The reality of business is that – as in poker – there are a lot of people who would really like to have what you have and win the business that you win. In the long run at a poker table, the cards break even. So what makes the difference between one player and another? What gives one person, team or company the edge? It must ultimately be doing something different: different from the pack and different from the past. That usually involves taking a risk… and begs the question “how much do you want it and what are you prepared to give/invest/do in order to achieve it?”

Risk taking is usually doing the difficult thing, doing the new thing, stepping outside of the comfort zone, doing the thing more likely to fail but which – if done repeatedly and often enough – will make the difference that makes the difference. It is NOT something to do for the sake of it or even the thrill (unless thrill seeking is one of your desired outcomes). It is something that has often defined who you are right now and which will continue to define you if your goals are to stand out and adapt to a rapidly changing world.

 

What type of audience benefits most from your keynotes?

This is a really good question which is always difficult for a speaker to answer because of course:

a) he wants to say “everyone” and

b) not being a member of my audience it’s reasonably difficult to say.

With these limitations I have learnt that the best kind of audience for me is one that is inquisitive. I will make them laugh and give them a good time but ultimately I am concerned with pushing an audience to think: think about themselves and their business. If they don’t enjoy that then they probably won’t enjoy my presentation.

This tends to mean that my best audience is relatively senior and driven because they’re accepting responsibility for their life and their company – though this needn’t be the case obviously. It is just as likely to be really junior people in a company that promotes responsibility and autonomy.

I have a problem with junior operatives in a company where they are constrained by process and procedure. They may enjoy my presentation but they will tend to come out and say that they wish their boss has seen it. This is always a shame.

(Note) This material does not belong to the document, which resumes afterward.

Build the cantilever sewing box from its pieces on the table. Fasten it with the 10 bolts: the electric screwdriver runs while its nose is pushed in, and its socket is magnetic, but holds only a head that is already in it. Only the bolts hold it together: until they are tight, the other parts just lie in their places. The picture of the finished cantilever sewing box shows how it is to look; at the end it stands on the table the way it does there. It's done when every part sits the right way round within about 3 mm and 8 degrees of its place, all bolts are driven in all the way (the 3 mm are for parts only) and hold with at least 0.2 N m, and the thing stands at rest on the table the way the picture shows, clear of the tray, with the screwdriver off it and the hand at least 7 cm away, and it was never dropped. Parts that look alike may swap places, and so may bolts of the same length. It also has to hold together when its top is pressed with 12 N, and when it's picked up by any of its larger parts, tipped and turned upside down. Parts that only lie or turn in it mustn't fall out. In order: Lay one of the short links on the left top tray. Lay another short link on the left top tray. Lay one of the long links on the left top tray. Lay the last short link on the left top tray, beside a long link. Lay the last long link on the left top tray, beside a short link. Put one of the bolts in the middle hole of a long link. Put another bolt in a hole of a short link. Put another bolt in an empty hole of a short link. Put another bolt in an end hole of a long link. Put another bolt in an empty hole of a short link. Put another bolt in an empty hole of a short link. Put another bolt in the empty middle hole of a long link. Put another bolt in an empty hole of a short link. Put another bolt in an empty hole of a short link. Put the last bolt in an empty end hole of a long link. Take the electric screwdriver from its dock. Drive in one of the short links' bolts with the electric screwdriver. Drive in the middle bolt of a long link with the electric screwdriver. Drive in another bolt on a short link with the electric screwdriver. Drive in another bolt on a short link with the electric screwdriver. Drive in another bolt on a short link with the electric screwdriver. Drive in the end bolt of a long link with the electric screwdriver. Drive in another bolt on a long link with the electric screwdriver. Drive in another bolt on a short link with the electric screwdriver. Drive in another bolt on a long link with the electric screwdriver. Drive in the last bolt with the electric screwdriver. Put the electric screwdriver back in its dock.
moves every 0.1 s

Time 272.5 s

I therefore work well with senior people that like to think (I have worked with the boards of some of the biggest companies in the world) and also audiences where there are numerous tiers from the company who are mingling and talking. In fact these very mixed sessions work the best as I give that group of people a very calibrated language to discuss risk and achieve some really breakthrough conversations that often reveal more similarities in their desires than they previously imagined.

 

How has your career in poker influenced your keynotes?

In simple terms I would not be speaking now were it not for my experience playing poker professionally. Playing poker taught me an enormous amount about the ways that people react to uncertainty (largely irrationally and with superstition) and it laid the basis for the body of knowledge that I now teach.

However I think it’s important to realise that what I now speak about has very little to do with poker per se. If I was banned from ever using the word again I wouldn’t be too disappointed. It’s a fascinating world but what interests me is what it inspired me to go away and learn and what I now teach to businesses around the world. What I teach extends wayyyyy beyond the confines of the poker table.

If (and when) a client says they want a speech without any poker references, that is a pleasure for me. But of course, poker will always provide a great metaphor for the decision making and risk taking process and I will always be happy to use it and reference it for the rest of my career.

 

What is the most amazing experience you have had as a speaker?

That was undoubtedly a speech I delivered in Las Vegas for 3,000 people. It was like my life had somehow come full circle – speaking to so many people in one of the main conference rooms at Caesar’s Palace is something that I never would have dreamed I would be doing as a poker player all those years ago. But it felt so natural and got such a great response… I look forward to the day when that is a much more normal occurrence.